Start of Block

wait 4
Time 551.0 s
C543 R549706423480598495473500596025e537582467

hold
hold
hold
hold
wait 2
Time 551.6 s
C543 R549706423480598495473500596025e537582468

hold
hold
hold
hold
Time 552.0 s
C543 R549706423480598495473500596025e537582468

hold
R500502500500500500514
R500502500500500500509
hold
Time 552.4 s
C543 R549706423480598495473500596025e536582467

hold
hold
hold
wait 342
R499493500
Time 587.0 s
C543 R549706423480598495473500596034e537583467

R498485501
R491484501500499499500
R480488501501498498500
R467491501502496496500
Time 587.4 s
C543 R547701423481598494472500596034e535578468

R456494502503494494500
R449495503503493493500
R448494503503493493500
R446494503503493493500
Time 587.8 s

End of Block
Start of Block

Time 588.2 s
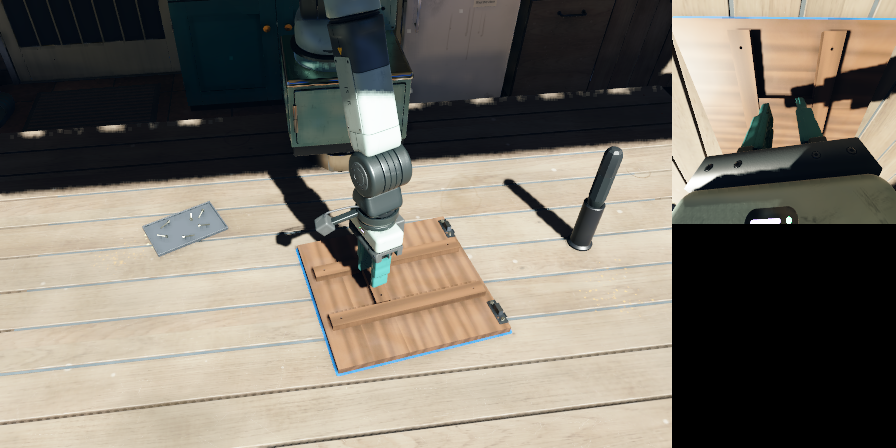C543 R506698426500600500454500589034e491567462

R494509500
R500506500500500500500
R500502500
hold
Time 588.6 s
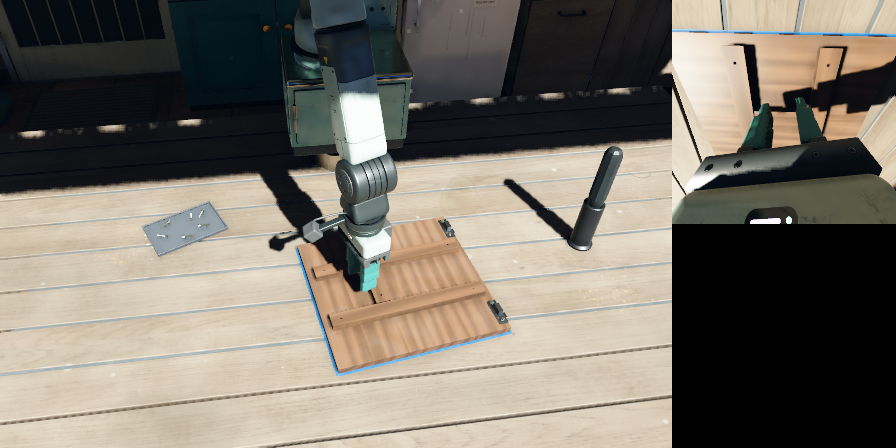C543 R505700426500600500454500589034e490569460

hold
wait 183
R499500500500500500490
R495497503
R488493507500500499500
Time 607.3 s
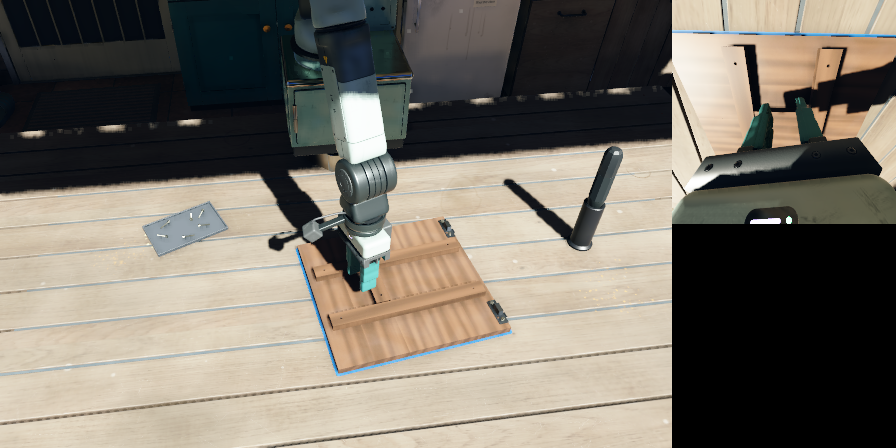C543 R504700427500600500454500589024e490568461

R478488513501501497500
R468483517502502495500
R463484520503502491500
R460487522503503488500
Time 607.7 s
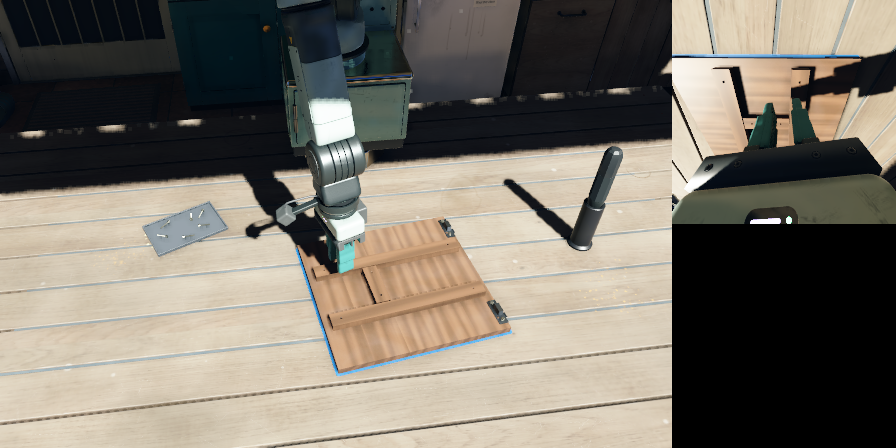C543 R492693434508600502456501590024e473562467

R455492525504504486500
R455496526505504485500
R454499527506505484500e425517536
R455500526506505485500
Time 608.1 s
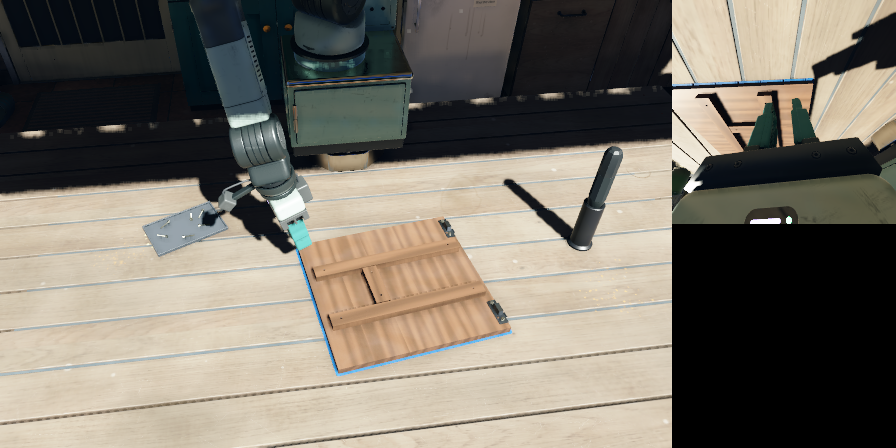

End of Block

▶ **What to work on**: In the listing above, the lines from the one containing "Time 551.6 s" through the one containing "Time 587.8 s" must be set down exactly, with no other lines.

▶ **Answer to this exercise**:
Time 551.6 s
C543 R549706423480598495473500596025e537582468

hold
hold
hold
hold
Time 552.0 s
C543 R549706423480598495473500596025e537582468

hold
R500502500500500500514
R500502500500500500509
hold
Time 552.4 s
C543 R549706423480598495473500596025e536582467

hold
hold
hold
wait 342
R499493500
Time 587.0 s
C543 R549706423480598495473500596034e537583467

R498485501
R491484501500499499500
R480488501501498498500
R467491501502496496500
Time 587.4 s
C543 R547701423481598494472500596034e535578468

R456494502503494494500
R449495503503493493500
R448494503503493493500
R446494503503493493500
Time 587.8 s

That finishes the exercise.